Thursday, September 15, 2005

It's Almost Showtime

I used to wonder what was going on and why I was so different from everybody else. I used to think I was crazy for my “far-reaching” ideas. I used to second-guess myself so much, but not anymore! This week, already has been a mind-boggling experience, if I can say so myself. In a matter of just a few short hours, I’ve received phone calls and emails that have done nothing but further substantiated and confirmed what I was suspecting, and that is it’s almost show time! I mean, there are a lot of things that are starting to make sense…and all I want to say is, if you’re feeling crazy about what’s going on around you…you’re not alone.

In not too many days from now, what God has been doing in you is going to be revealed to those who've been laughing at you and talking about you. I’m just now realizing that the hell that I went through was to get me confident in myself to the point where I can LIVE! Live and not be encumbered with others expectations of me. Live to my fullest capacity without doubting myself. Do you realize that most people never ever get to this point in their life? They spend most of their life trying to fit in with the Smith’s and the Jones’ and never ever fit in without compromising something that God never intended for them to compromise. Even now, if I can be REAL, I am struggling with the issue of being real because for so long I’ve worn a mask for people. At this point in my life, I know what’s expected and how to do what I need to too “save face.” This is what I’m transitioning through because my purpose and destiny is too important for me to get scared now.

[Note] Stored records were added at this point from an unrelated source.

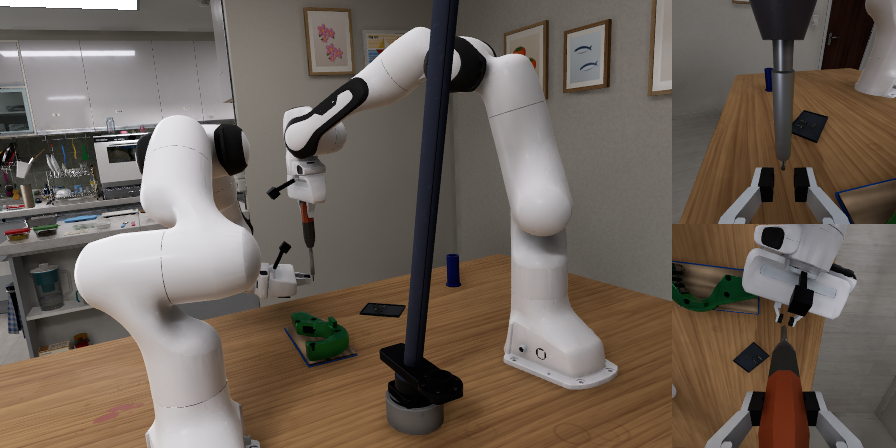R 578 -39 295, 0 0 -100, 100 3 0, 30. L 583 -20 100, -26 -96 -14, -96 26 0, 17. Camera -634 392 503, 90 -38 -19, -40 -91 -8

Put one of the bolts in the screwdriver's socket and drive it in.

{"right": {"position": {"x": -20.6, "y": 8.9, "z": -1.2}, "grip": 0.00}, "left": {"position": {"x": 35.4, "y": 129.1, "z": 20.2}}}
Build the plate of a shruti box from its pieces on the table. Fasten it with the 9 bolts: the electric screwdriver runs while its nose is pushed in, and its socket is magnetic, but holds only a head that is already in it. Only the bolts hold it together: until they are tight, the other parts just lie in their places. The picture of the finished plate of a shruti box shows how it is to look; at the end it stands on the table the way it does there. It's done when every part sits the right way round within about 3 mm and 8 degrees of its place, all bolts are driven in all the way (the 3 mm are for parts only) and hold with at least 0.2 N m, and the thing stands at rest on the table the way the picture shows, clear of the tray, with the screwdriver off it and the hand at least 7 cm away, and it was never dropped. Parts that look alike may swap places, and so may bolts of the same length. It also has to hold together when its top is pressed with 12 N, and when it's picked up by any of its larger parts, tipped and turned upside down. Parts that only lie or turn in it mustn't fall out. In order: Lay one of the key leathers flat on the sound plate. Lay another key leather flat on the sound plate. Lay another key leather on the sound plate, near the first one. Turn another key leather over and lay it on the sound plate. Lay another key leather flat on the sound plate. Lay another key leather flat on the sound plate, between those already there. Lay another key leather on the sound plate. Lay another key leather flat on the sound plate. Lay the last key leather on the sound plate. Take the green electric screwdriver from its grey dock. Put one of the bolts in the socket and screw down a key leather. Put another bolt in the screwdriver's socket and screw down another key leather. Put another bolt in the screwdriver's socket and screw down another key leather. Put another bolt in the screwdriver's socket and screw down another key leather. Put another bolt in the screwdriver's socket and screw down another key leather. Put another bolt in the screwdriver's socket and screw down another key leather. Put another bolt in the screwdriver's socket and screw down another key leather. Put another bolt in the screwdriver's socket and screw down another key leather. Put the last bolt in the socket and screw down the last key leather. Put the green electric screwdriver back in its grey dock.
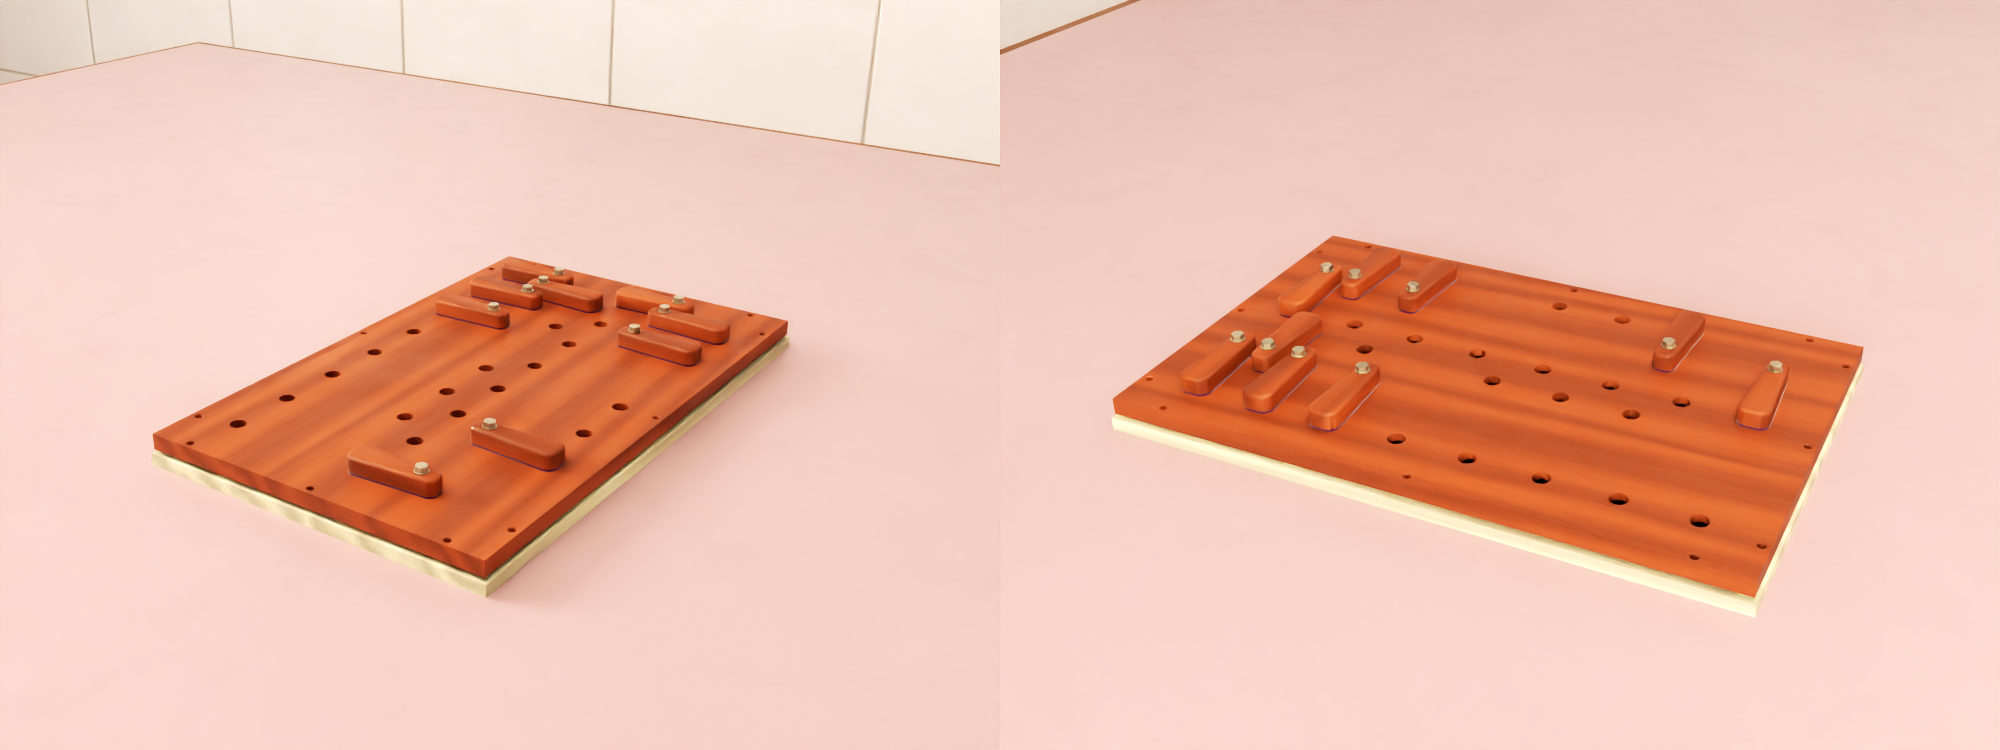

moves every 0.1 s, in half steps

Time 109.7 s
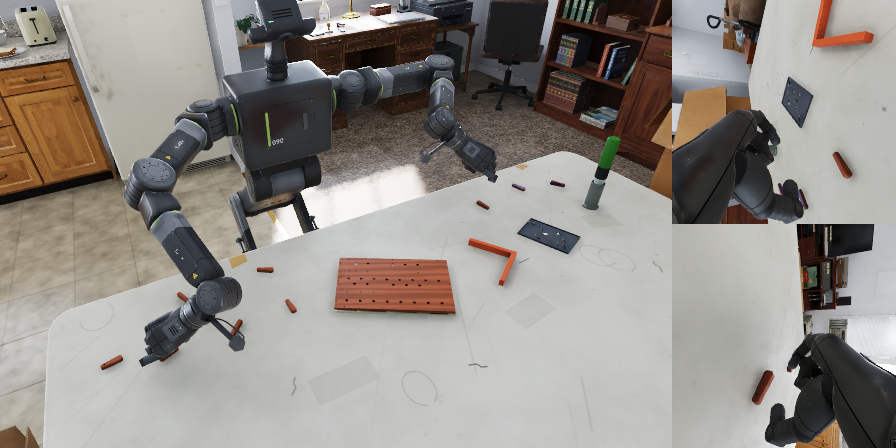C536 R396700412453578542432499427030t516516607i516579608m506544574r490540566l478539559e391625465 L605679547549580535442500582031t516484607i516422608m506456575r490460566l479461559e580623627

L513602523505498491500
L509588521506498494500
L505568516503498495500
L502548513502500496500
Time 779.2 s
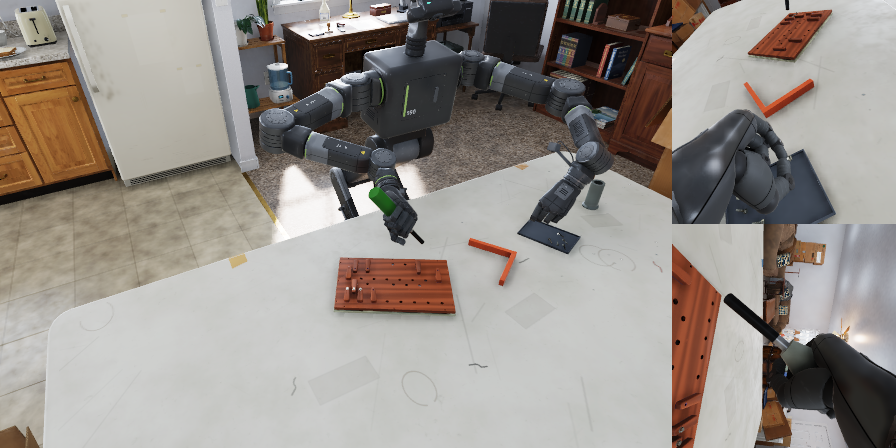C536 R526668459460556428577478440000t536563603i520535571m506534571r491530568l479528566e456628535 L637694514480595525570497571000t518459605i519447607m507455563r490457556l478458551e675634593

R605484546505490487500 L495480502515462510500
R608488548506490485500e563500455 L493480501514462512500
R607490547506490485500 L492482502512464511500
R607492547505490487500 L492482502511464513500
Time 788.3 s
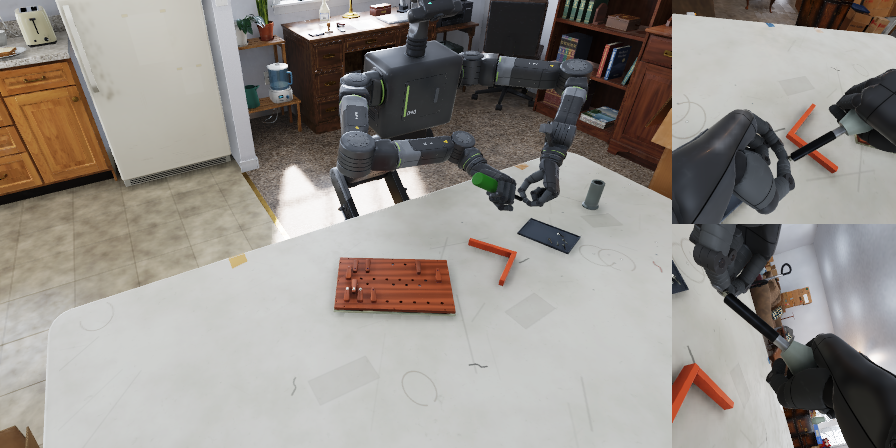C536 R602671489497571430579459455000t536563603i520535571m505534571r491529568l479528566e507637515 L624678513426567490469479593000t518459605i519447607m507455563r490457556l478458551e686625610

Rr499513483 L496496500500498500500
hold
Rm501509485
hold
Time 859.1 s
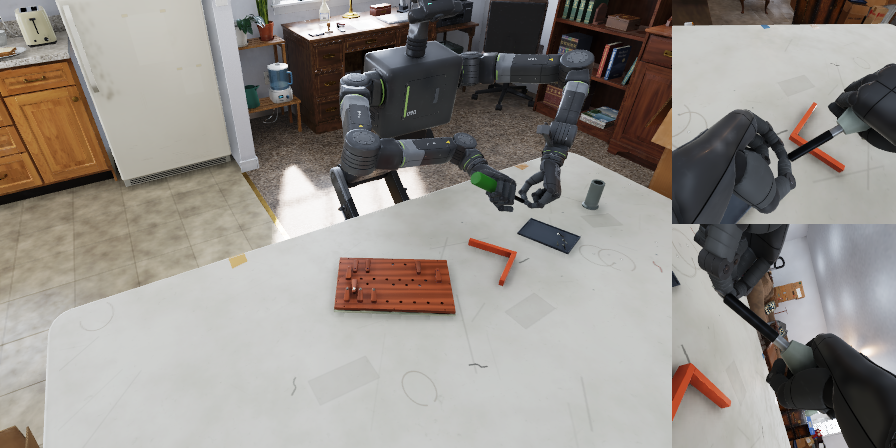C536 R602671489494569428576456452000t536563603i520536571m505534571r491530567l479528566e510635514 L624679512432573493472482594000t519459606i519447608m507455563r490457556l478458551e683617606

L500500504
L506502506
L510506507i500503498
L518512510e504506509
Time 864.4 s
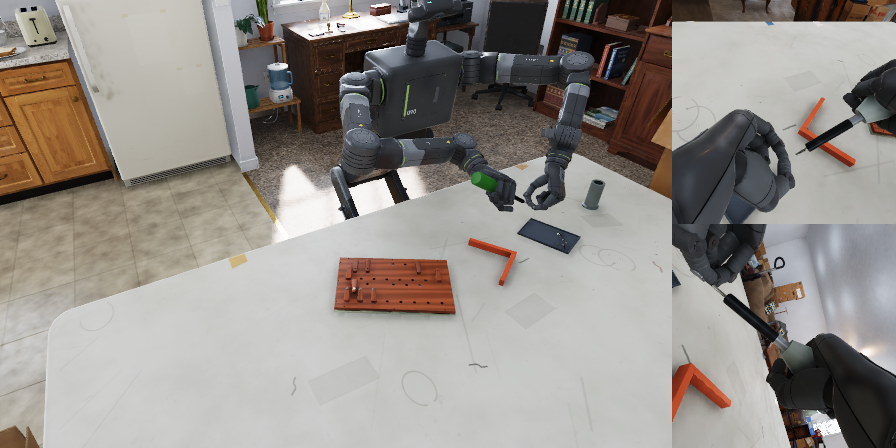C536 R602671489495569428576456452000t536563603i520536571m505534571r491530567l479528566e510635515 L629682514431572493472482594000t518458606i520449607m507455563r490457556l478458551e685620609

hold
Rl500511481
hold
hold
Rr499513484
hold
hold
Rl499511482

And my thing is this, if the other crap didn’t scare me, then why am I entertaining the idea of being afraid? If being molested didn’t scare me from confronting my issues, then why am I trippin’? Why the need to be all “up in arms?” I’ve got to remember that it’s almost showtime! In so doing, I’ll be able to keep a level head!

My entire surrounding has changed and it’s up to me to make the best of it. My crowd has diminished…I feel like I’m living out the song, “You wanted to throw me away, but now I’m hot” because that’s literally how it’s going to be in just a minute when the show begins! Even though I should have told them off, you could have told them off, you would have told them off...you heard God say, HOLD YOUR PEACE! Once your unveiling occurs, those who walked away from you while you were going thru will try to come back in your life...and when you should slam the door in their face your obligation is to embrace them and bestow upon them the love of Christ! Now, I didn't say, "lay up and shoot the breeze" because you don't have time for casual conversations. You found out that they were only with you for the fishes and the loaves when they walked out on you. God has replaced them with covenant brothers and sisters who are hearing the same thing you've been hearing and who are walking along the same road that you're walking on. You've come to a place that whatever happens next...your hope is built on nothing less than Jesus' love and righteousness. Don't get caught up in the hype of it all because there are those who would try to prostitute the miracle that has taken place in and through your life. Don't even entertain the thought. There is a group of people who have already been where you're going and they will pick you up by the wayside and minister to your deepest needs and concerns thru all of this. Because you have remained humble and you have gone thru the process and have allowed the pressure to press you beyond measure...what has been produced is a precious oil from the crushing. An ointment that the world could never produce or manufacture is what the Almighty God has produced...and He has done this thing in you because you said YES to Him! He's deemed you trustworthy to walk in and thru the crowds with His most precious ointment...with the glory that has been revealed in and thru you.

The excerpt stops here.